Iniciado com A Noite de Espera (2017), o conjunto de três livros acompanha os anos de formação de um grupo de jovens cujos sonhos de liberdade são violentamente confrontados pela ditadura militar brasileira (1964-1985). Hatoum pretende encerrar a trilogia no próximo ano, concluindo, assim, um momento definidor em sua carreira - afinal, depois de construir uma obra formada por romances cujo enredo era centralizado em Manaus, sua cidade natal, o escritor segue a própria trilha de vida, passando por pontos como Brasília, São Paulo e Paris.
Trata-se de uma longa narrativa, aquela que os alemães classificam como Bildungsroman, um romance de formação, ainda que Hatoum tenha se baseado em alguns fatos e personagens, utilizando a imaginação como principal construtora da trilogia. “Há, em toda a trama, um forte fator externo, que foi a presença militar, e outro interno, que move o romance: o drama de Martim, baseado na ruptura com a mãe e a difícil relação do pai. Esse relacionamento é um dos lugares mais sombrios do livro.”
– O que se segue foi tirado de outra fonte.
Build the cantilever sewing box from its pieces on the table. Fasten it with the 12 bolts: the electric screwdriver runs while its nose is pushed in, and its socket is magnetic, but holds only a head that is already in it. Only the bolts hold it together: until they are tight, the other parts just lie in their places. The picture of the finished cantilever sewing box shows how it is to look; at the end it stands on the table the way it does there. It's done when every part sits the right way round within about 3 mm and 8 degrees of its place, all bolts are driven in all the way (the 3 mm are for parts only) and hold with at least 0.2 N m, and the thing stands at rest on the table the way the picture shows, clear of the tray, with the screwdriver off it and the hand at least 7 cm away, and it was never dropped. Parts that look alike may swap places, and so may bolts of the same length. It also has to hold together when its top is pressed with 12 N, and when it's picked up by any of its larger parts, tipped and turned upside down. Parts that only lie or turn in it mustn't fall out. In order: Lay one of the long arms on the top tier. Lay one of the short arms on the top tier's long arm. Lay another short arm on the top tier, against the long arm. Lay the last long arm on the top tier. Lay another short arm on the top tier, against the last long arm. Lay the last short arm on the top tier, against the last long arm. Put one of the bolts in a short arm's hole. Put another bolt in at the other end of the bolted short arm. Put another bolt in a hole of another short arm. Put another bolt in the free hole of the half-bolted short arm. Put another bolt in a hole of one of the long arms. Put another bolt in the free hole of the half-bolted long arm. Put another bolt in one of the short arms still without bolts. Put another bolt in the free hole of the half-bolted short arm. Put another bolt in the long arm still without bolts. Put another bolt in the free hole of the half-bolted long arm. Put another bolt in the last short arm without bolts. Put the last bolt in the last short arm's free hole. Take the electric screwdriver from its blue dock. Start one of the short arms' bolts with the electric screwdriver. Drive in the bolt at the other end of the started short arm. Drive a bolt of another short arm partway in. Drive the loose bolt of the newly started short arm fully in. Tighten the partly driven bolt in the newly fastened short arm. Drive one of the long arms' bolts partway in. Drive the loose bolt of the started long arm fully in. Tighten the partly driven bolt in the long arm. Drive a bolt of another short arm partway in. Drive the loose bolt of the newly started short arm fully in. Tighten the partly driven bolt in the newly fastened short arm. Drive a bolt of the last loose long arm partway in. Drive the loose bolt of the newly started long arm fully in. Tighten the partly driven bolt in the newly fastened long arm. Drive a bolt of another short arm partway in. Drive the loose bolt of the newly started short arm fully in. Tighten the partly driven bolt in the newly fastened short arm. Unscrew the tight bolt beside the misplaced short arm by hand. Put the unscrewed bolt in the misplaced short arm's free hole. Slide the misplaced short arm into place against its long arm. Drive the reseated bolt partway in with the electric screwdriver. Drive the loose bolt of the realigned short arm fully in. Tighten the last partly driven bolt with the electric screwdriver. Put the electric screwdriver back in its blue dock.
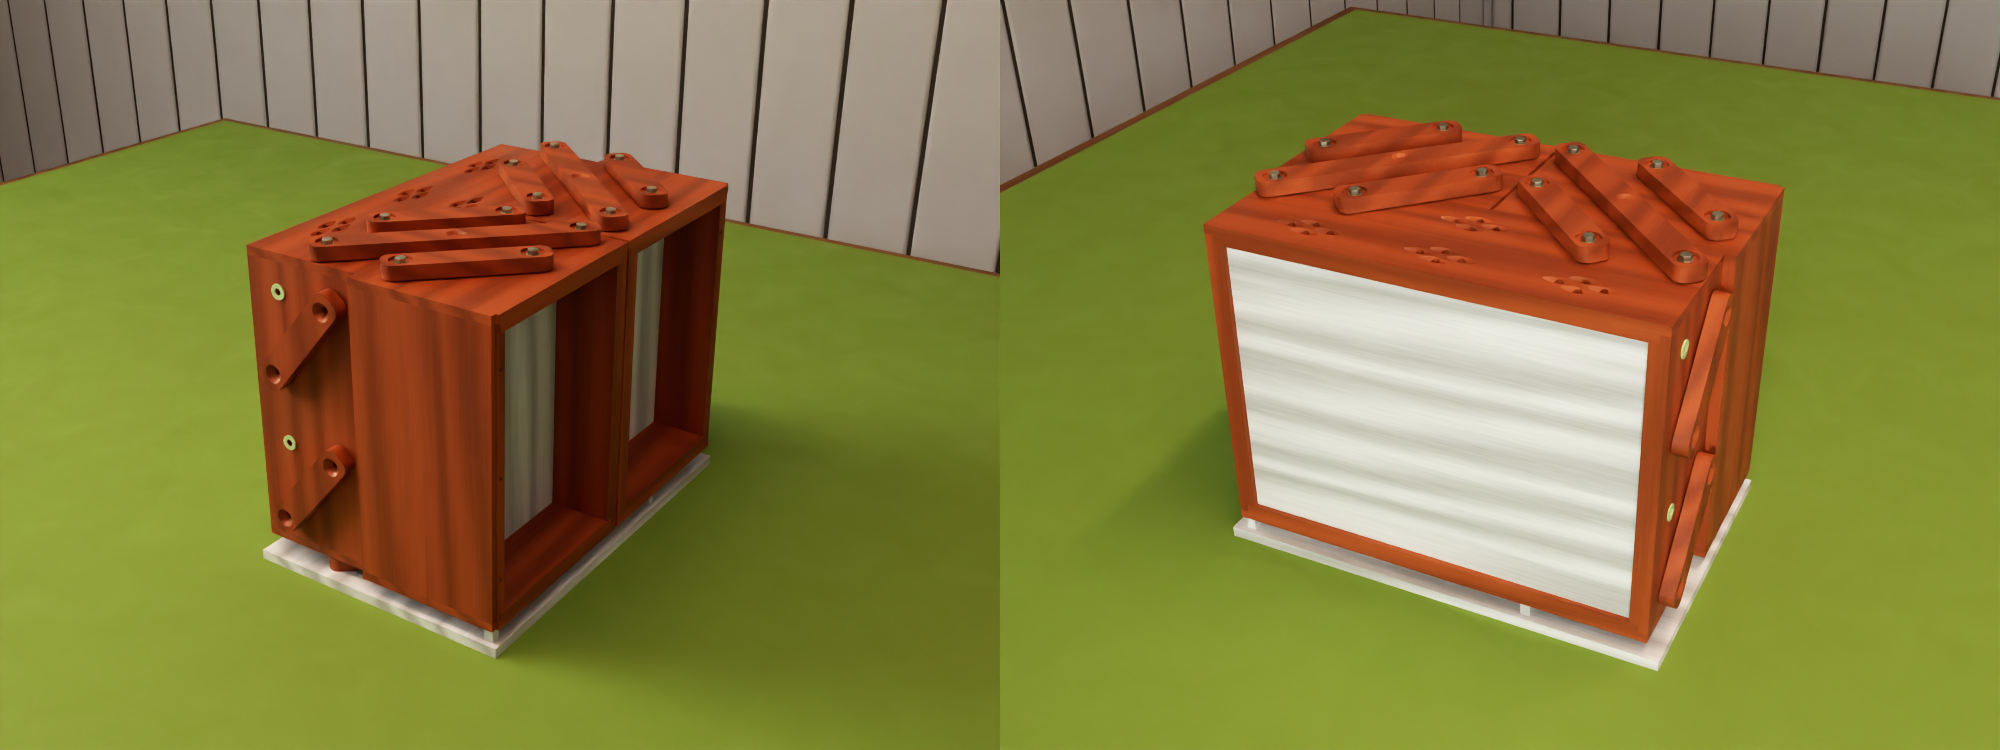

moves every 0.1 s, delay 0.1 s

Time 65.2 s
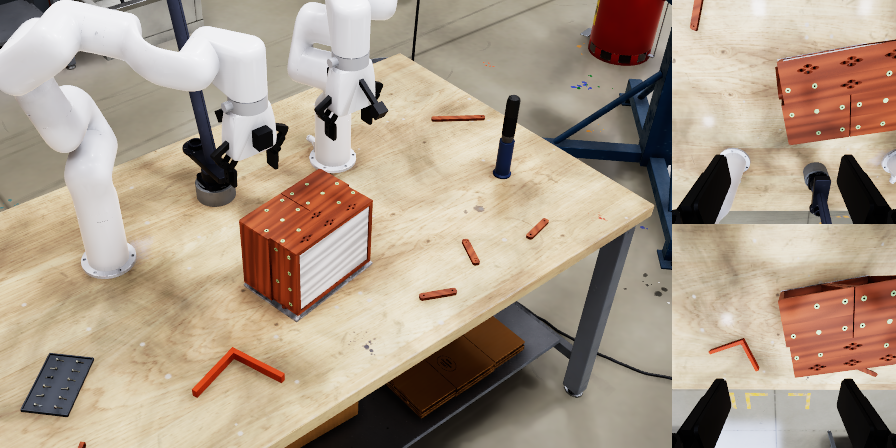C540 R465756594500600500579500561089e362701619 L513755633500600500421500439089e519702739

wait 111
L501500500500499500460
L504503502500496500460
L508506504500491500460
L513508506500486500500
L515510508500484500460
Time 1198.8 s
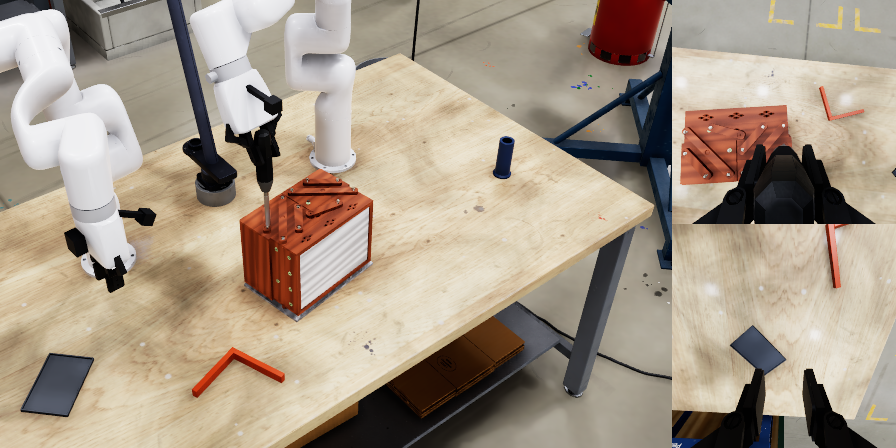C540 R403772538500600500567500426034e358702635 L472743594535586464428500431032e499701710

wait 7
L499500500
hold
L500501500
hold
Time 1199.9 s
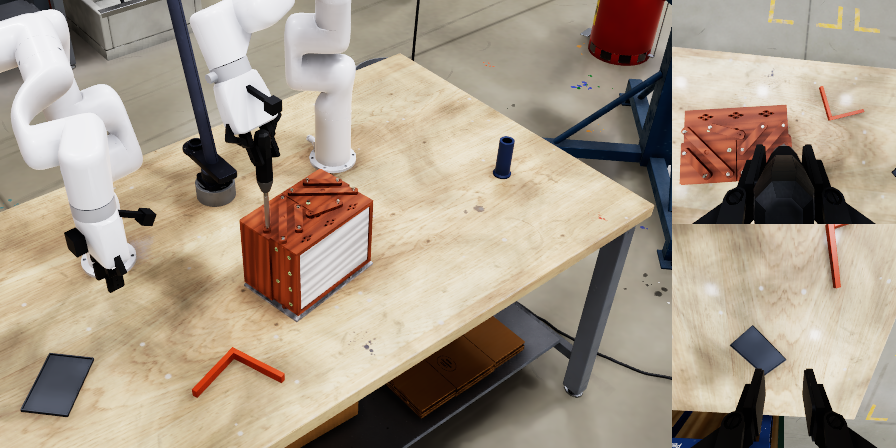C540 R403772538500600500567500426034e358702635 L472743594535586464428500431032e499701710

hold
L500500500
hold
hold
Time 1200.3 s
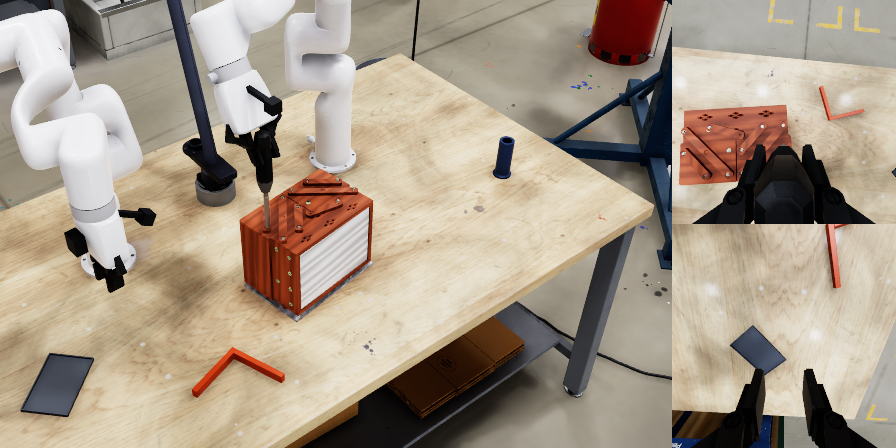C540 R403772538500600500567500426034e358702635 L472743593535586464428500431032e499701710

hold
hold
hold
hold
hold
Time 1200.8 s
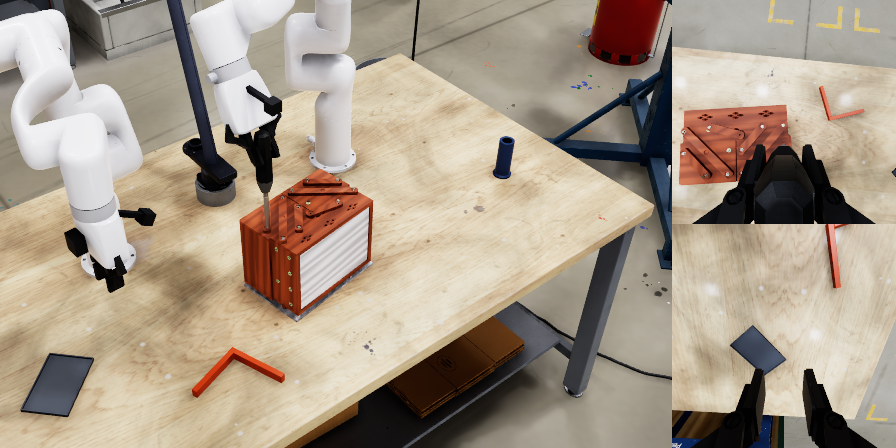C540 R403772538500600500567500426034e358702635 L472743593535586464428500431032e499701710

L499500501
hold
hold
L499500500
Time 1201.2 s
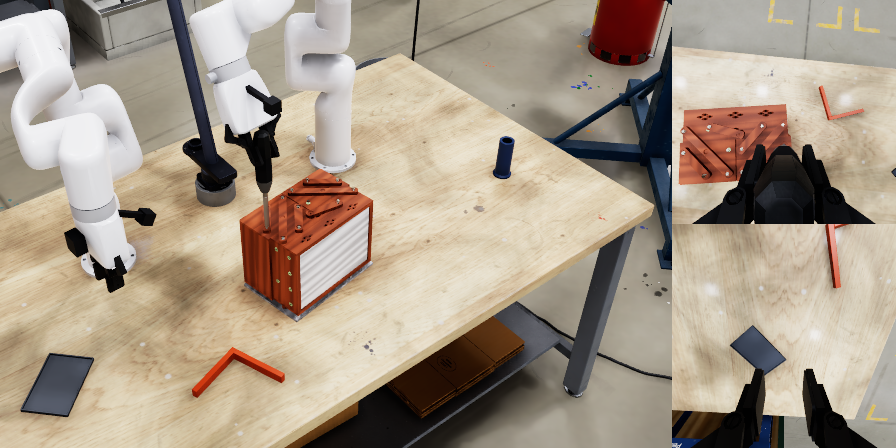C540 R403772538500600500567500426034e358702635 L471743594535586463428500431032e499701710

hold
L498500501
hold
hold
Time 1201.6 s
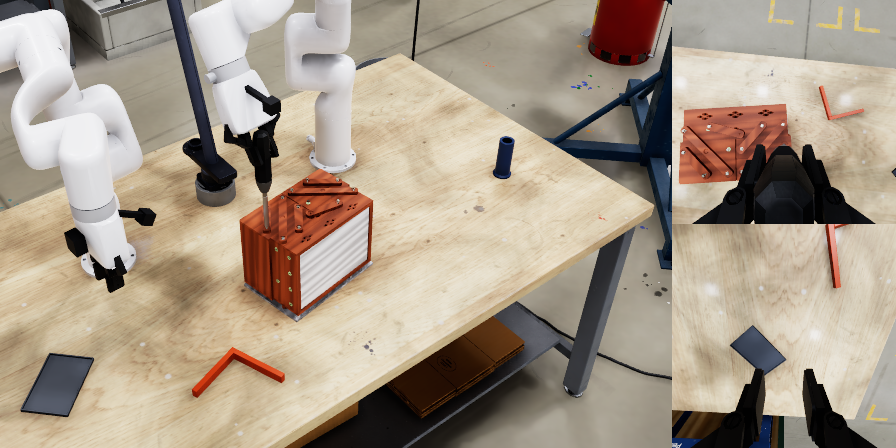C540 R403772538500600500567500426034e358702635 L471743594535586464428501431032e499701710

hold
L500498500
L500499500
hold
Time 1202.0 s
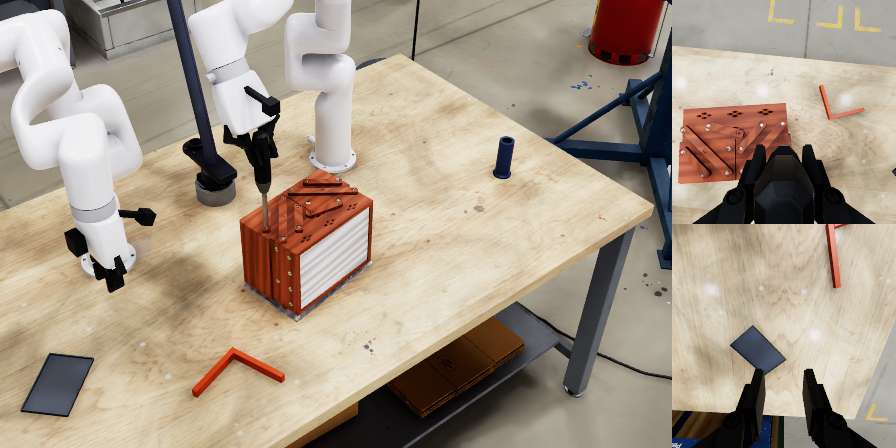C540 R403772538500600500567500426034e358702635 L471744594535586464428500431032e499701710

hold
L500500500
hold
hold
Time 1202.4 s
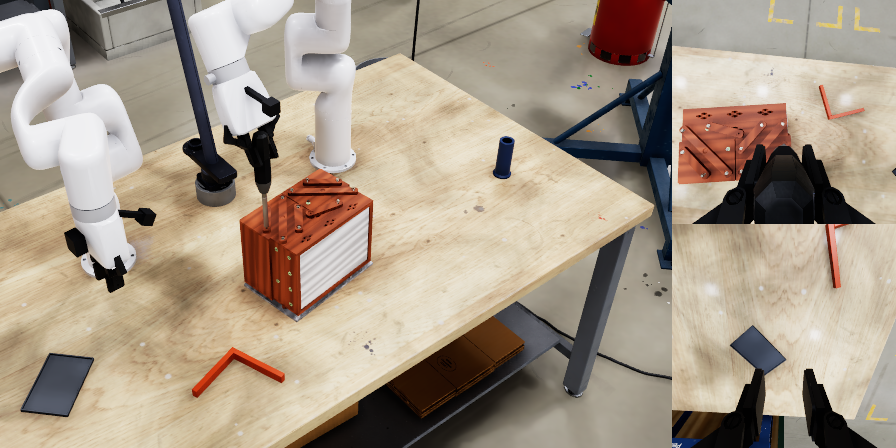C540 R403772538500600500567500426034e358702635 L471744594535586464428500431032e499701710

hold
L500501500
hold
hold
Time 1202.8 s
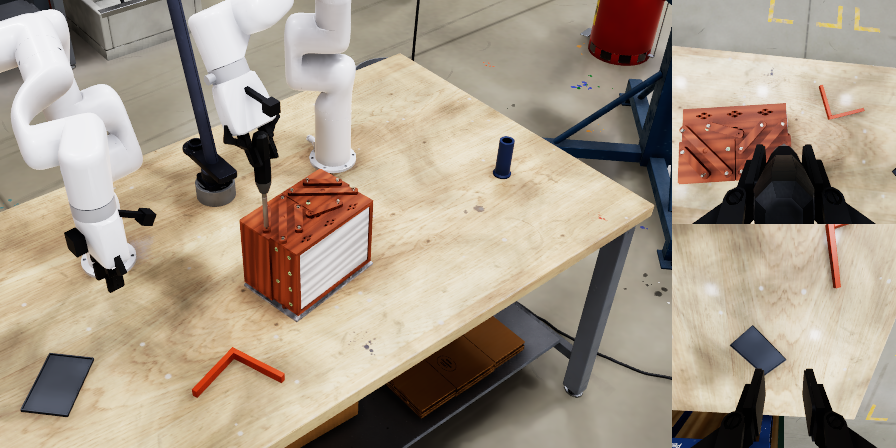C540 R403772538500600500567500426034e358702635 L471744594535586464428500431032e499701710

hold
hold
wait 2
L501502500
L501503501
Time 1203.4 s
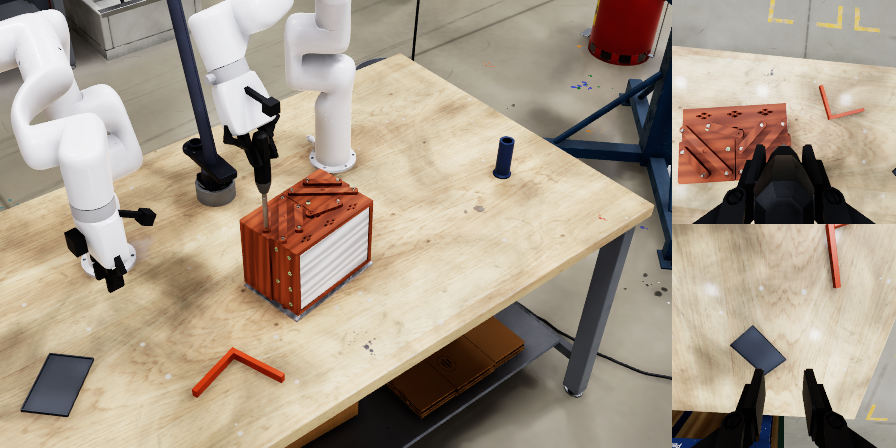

A trilogia acompanha Martim, jovem paulista que se muda para Brasília junto com o pai, em janeiro de 1968, depois de uma traumática separação da mãe. Na nova Capital Federal, faz amizade na universidade, a UnB, com adolescentes de variadas classes sociais, desde um filho de embaixador até outro, morador de um casebre em uma Cidade Piloto, e cuja mãe trabalha como empregada doméstica. Desse grupo de estudantes, destaca-se Dinah, por quem Martim se apaixona.
“No contexto turbulento da ditadura, a expectativa de rever a mãe forma um arco crescente de tensão, envolvendo não apenas o protagonista, mas também seus amigos e outras personagens num ambiente de delação, desconfiança, violência e perseguição política”, explica Hatoum na introdução do segundo volume, atualizando o leitor sobre dados contidos no anterior, que termina com Martim fugindo para São Paulo, quando muitos de seus amigos são presos, deixando suspensa a relação amorosa com Dinah.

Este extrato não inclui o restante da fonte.